Continuing along on its accounting and reporting simplification efforts (see April 15, 2015 post), on March 30, 2016, the FASB issued ASU No. 2016-09 (ASU) Improvements to Employee Share-Based Payment Accounting. This ASU changes certain accounting requirements, as well as simplifies some of the underlying assumptions and calculations for the accounting measures. Certain provisions apply to all companies, with additional reliefs available only to nonpublic companies.
Key Simplifications for All Companies
Accounting for Income Taxes – All income tax effects associated with stock-based compensation will be recorded through the income statement, whereas currently “excess tax benefits” may be recognized as “additional paid-in capital” and by-pass the income statement entirely. Existing accounting rules require the complicated tracking of the “windfall pool” (aka “APIC pool”), which will no longer be needed under the new guidance. While this consistent treatment of income tax effects through the income statement simplifies both the theory and the mechanics, dissenters have highlighted the fact that this methodology will also introduce more volatility in the amounts reported for income tax expense. Additionally, “excess tax benefits” were formerly required to be classified as financing cash flows on the statement of cash flows, which required an alternate adjustment in cash flows from operating activities. These amounts will now be classified as any other income tax cash flows (in other words, no more special handling).

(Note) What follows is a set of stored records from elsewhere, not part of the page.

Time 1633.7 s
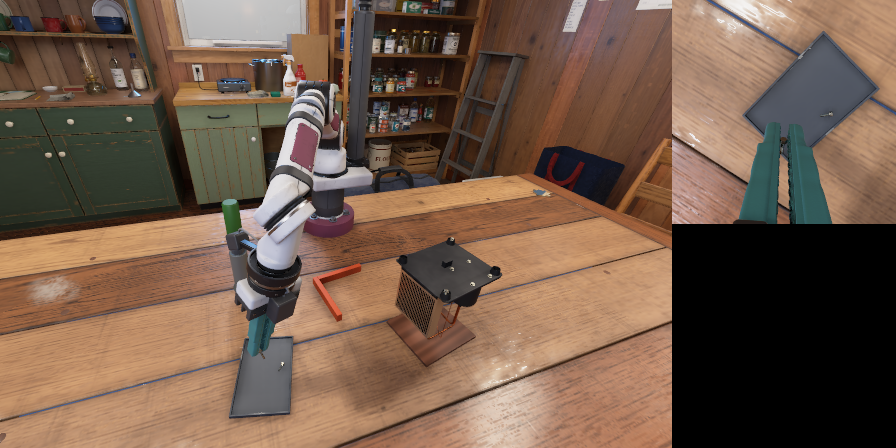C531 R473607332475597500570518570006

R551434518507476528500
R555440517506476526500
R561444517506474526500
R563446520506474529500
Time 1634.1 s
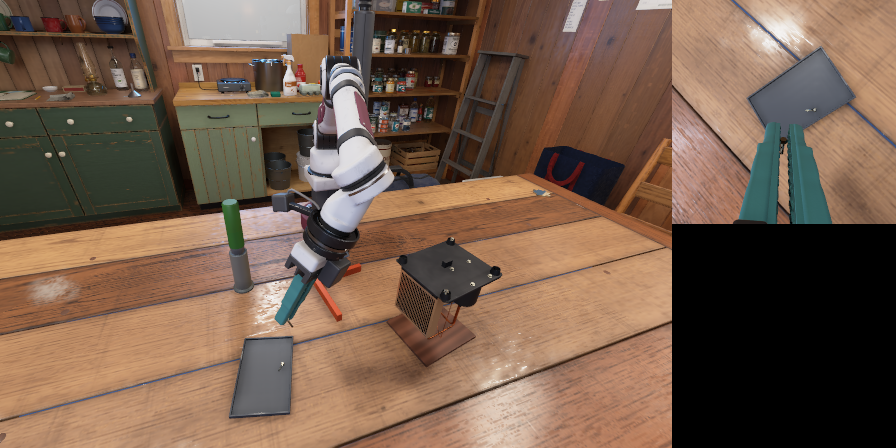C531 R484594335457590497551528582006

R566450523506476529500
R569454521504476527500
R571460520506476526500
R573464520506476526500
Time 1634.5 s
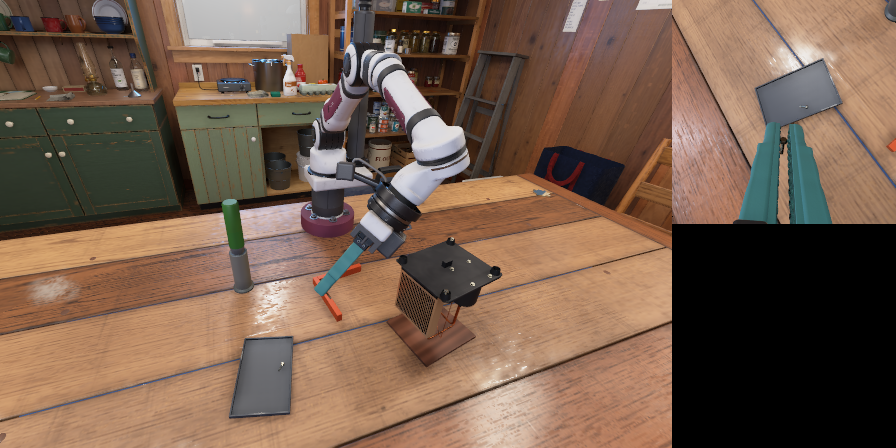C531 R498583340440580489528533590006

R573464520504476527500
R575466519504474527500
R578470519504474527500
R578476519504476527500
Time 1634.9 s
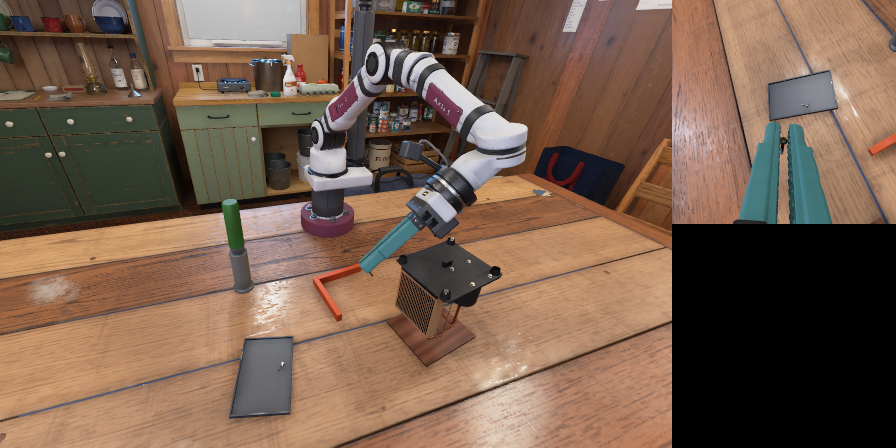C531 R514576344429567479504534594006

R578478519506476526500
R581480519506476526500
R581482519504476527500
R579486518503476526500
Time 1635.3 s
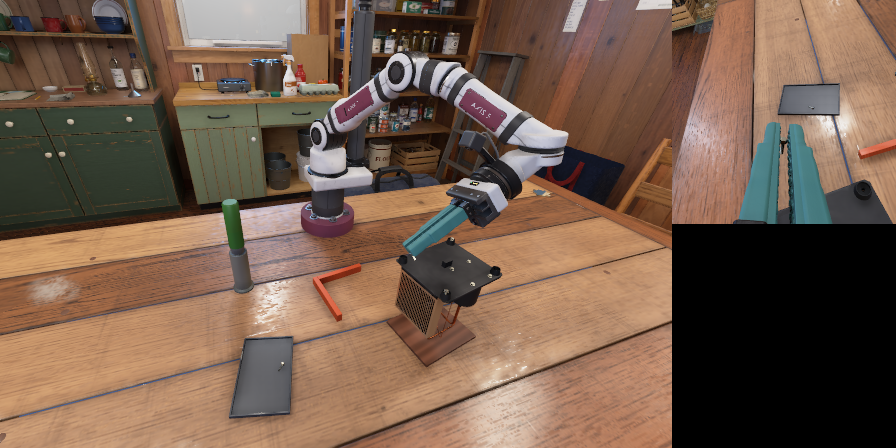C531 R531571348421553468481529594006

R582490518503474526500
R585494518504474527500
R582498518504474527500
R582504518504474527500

Forfeitures – Currently accruals of stock compensation costs are based on an estimate of the amount of awards that are expected to ultimately vest (in other words, not be forfeited). Under the new guidance, a company can make an entity-wide election to continue with this estimation method, or to account for forfeitures when they occur.

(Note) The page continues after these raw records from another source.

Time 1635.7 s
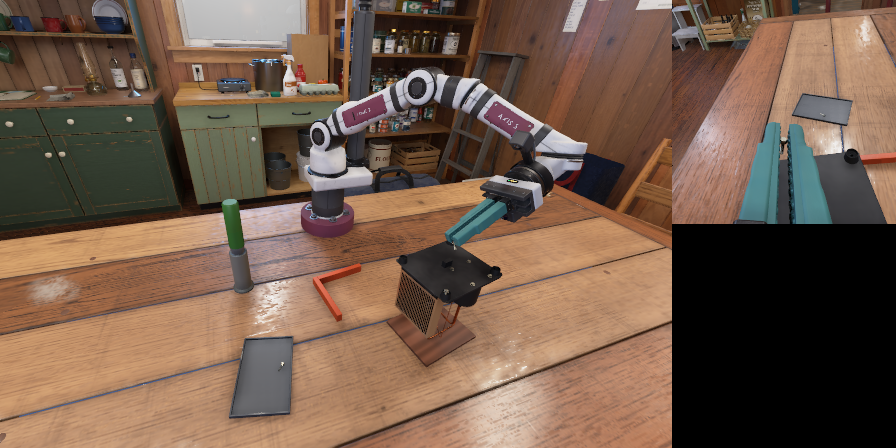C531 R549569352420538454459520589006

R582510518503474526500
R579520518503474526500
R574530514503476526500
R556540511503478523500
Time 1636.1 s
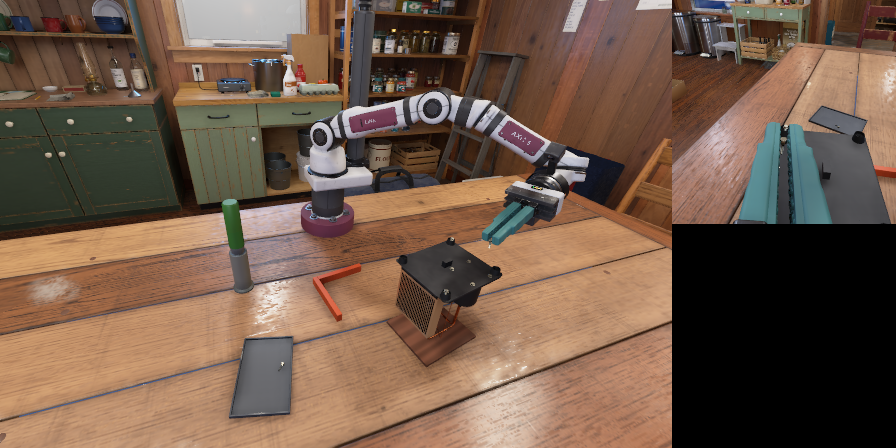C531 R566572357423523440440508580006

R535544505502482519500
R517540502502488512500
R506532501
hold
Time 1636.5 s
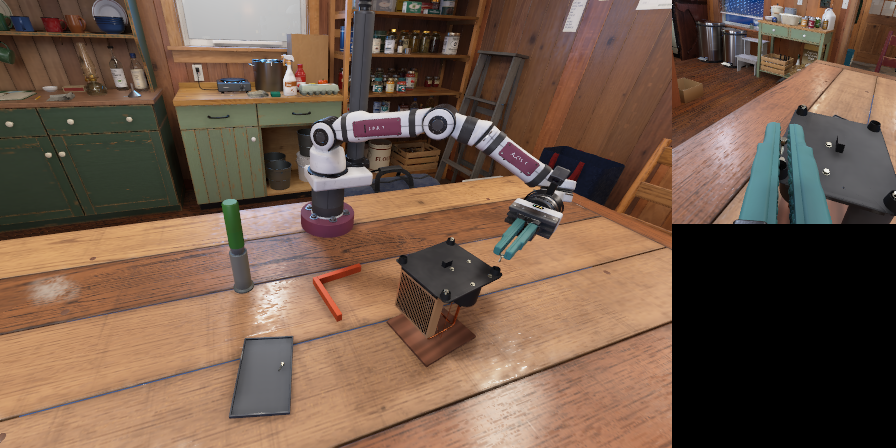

Other provisions in the ASU affect accounting for employee tax withholdings and how tax withholdings should be reported on the statement of cash flows.

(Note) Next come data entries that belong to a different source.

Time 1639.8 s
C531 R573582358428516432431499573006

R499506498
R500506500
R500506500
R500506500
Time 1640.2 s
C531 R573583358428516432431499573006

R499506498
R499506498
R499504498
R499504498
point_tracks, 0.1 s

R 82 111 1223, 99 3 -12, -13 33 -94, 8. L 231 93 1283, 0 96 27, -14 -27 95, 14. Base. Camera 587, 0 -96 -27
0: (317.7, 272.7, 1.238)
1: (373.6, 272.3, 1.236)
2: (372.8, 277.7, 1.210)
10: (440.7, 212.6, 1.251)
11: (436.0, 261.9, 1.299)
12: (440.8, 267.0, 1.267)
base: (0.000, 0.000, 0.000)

Simplifications Available Only to Nonpublic Companies
Expected Term – With respect to the estimation of an expected term for purposes of fair value calculations, nonpublic companies can now adopt a “practical expedient”. For awards that include only service conditions and for some awards that also contain performance conditions, the expected term would be the midpoint between the requisite service period and the contractual term of the award.
Intrinsic Value – although nonpublic companies were always allowed to elect the intrinsic value method for liability awards, many nonpublic companies were not aware of this option. To change the accounting method to intrinsic value now would require that the company conclude that the change in accounting principle is preferable to the former accounting method, which would be virtually impossible to support. This new guidance allows nonpublic companies to make a one-time accounting policy election to use the intrinsic value method to account for liability awards.
Effective Date of the New Standards
Nonpublic companies must adopt these provisions beginning with December 31, 2018 year-ends, but all provisions may be adopted earlier. If early adoption is elected, all of the new provisions must be adopted in the same period. The new provisions have various transition requirements – retrospective, modified retrospective, prospective – as outlined in the ASU.
This post is intended to be an introduction to impending required and optional changes related to accounting for stock-based compensation, rather than an in-depth explanation or consideration of existing and modified GAAP in this area. Clearly, simplification will result from adoption; however, in some cases, certain accounting results may not seem favorable as compared to the past requirements, and users of the financial statements will need to be educated about their impact.